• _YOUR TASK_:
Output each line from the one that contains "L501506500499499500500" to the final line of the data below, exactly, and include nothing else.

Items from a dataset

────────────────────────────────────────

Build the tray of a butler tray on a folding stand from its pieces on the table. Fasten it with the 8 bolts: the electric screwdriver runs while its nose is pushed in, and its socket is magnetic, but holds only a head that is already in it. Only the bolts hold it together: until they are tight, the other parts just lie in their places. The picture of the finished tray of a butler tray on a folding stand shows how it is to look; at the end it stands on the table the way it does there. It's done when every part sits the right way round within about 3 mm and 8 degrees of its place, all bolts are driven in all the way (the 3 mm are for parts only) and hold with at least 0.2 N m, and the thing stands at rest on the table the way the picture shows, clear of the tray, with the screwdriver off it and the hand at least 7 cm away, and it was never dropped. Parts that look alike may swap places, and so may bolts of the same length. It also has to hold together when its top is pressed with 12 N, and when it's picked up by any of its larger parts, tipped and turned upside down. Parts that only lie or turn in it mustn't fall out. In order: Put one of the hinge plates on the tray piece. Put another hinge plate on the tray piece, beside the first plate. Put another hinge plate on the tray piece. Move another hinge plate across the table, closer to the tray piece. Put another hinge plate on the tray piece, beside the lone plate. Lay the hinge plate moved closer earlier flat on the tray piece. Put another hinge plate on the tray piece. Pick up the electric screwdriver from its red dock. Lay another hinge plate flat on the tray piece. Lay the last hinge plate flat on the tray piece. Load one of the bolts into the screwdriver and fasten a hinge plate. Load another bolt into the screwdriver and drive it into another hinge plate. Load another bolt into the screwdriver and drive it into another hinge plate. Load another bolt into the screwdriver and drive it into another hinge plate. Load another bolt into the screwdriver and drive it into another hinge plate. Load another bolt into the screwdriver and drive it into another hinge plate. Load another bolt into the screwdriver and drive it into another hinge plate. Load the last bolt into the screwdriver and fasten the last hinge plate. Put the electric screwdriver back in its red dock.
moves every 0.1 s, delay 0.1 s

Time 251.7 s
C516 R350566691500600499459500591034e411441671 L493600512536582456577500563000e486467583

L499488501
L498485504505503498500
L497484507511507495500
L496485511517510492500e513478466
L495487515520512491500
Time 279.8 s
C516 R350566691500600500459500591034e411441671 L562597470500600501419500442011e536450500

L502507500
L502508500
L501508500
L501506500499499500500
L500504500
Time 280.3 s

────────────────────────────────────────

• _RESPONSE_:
L501506500499499500500
L500504500
Time 280.3 s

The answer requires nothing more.